Ceviche
This recipe is a staple in Mexico. Raw seafood is cooked by the lime juice. Make sure to use fresh ingredients. You may substitute many types of seafood for scallops: halibut, snapper, flounder or swordfish.
ingredients
- 1 lb. bay scallops, diced to 1/2" cubes
- 8 limes, juiced
- 2 tomatoes, diced
- 1/4 c. scallions or red onion, chopped
- 1 stalk celery, finely chopped
- 1 clove fresh garlic, finely chopped
- 1/2 c. yellow pepper, finely chopped
- 1/2 c. fresh parsley, chopped
- fresh basil, finely chopped
- 1 fresh jalapeño, finely chopped
- 1 1/2 tablespoons olive oil
- 1/8 c. fresh cilantro, finely chopped
- 1 small can jalapeños, diced (reserve juice)

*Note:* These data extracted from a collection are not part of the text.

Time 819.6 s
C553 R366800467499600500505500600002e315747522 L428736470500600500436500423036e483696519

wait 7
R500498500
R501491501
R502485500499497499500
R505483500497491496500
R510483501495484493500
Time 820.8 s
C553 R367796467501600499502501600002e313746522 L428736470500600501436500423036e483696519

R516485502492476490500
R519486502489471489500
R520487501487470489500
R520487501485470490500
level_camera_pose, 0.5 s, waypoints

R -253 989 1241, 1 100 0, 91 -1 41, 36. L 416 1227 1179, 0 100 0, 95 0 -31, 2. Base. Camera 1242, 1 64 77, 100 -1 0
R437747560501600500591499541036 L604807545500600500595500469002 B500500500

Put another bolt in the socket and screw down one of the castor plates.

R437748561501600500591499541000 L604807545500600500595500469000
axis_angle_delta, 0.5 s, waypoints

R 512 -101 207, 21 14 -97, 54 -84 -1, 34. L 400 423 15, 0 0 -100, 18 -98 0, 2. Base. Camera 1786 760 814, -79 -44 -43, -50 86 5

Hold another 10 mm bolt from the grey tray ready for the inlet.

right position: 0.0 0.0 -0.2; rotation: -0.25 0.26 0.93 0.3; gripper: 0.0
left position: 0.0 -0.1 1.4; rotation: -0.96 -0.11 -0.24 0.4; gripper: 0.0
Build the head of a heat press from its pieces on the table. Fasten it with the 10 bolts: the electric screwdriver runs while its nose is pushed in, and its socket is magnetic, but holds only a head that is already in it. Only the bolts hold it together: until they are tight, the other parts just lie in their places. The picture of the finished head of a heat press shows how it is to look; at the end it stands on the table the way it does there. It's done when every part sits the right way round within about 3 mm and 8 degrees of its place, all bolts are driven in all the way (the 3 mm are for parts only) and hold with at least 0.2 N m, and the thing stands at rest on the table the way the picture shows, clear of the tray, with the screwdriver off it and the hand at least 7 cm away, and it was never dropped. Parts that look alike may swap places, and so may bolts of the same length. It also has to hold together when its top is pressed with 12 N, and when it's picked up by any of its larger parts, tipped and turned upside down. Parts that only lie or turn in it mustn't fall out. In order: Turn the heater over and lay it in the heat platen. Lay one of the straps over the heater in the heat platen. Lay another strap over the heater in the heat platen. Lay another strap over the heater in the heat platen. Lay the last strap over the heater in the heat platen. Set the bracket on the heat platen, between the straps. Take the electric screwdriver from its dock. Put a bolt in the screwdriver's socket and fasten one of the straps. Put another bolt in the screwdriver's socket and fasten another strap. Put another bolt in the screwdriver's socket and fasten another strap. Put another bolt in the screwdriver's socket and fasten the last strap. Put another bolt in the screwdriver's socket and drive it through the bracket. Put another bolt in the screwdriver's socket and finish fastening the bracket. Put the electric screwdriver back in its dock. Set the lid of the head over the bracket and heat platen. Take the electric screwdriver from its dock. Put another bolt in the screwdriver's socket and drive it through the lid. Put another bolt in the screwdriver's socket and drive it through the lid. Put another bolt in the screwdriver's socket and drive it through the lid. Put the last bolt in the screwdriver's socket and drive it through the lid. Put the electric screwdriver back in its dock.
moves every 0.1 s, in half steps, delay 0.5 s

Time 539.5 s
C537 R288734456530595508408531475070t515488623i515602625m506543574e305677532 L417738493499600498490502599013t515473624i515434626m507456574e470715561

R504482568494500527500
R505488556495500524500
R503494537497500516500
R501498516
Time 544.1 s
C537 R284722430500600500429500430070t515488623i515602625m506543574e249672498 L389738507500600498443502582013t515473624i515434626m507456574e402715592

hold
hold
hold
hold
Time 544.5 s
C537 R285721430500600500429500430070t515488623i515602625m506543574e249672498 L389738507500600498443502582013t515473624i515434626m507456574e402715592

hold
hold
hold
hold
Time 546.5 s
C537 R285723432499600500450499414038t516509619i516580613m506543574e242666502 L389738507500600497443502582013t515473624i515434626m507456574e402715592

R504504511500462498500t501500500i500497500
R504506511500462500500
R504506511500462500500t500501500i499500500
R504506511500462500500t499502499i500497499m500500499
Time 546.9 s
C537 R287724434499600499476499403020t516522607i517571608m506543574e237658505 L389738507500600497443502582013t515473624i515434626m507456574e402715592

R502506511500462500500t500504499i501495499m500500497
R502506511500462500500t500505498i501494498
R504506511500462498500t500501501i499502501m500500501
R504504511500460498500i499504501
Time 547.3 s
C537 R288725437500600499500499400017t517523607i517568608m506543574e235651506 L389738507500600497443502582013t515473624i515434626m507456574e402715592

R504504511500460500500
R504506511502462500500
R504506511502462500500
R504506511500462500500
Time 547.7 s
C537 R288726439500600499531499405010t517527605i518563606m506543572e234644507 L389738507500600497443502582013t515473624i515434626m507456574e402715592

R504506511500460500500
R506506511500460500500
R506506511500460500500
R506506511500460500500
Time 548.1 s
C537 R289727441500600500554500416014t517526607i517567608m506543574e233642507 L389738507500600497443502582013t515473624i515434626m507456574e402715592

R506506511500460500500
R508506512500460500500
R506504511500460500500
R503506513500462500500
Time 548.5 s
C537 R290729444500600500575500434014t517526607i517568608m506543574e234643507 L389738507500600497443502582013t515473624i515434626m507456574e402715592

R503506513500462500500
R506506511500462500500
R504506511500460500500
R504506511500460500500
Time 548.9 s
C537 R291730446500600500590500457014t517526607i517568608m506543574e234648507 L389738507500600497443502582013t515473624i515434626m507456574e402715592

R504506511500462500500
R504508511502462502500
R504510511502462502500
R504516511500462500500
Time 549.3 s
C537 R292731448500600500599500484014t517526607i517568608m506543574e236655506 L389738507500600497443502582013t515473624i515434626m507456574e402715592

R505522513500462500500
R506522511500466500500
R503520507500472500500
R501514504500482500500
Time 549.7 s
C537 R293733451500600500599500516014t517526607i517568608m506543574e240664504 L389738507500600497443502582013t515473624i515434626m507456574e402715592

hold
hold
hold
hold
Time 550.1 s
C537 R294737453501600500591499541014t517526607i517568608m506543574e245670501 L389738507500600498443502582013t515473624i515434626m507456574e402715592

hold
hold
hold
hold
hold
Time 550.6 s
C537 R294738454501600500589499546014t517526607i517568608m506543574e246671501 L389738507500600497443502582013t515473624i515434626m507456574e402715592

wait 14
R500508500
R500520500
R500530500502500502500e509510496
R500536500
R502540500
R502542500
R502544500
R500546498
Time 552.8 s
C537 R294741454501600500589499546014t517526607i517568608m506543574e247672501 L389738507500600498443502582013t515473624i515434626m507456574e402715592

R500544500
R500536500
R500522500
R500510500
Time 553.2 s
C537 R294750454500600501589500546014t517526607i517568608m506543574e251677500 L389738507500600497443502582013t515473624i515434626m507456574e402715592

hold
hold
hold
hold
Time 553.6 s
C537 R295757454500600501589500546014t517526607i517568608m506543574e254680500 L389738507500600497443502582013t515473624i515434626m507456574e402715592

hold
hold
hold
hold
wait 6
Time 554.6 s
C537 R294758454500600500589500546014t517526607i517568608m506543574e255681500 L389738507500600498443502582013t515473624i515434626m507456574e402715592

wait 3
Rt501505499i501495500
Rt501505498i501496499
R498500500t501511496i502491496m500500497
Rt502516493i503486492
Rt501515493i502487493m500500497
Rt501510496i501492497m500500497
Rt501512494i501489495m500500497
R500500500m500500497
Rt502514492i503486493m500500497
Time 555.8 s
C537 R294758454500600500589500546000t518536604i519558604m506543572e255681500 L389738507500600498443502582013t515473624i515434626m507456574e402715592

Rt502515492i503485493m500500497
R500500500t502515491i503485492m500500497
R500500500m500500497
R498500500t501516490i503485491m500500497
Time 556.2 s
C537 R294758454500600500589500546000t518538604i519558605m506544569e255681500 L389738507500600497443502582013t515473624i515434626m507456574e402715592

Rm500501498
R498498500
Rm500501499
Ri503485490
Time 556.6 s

- freshly ground black pepper
- salt
directions
- 1
Rinse scallops and place in medium size glass bowl (don’t use metal).
- 2
Pour lime juice over scallops. The scallops should be completely immersed in the lime juice. Cover and chill lime juice and scallops all day or overnight until scallops are opaque (you cannot see through them).
- 3
Empty 1/2 of the lime juice from the bowl. (Don’t rinse). Add tomatoes, scallions, celery, yellow pepper, parsley, garlic, basil, jalapeños (including juice), olive oil and cilantro to scallop mixture. Stir gently.
- 4
Add salt and black pepper to taste.
- 5
Serve with tortilla chips and guacamole.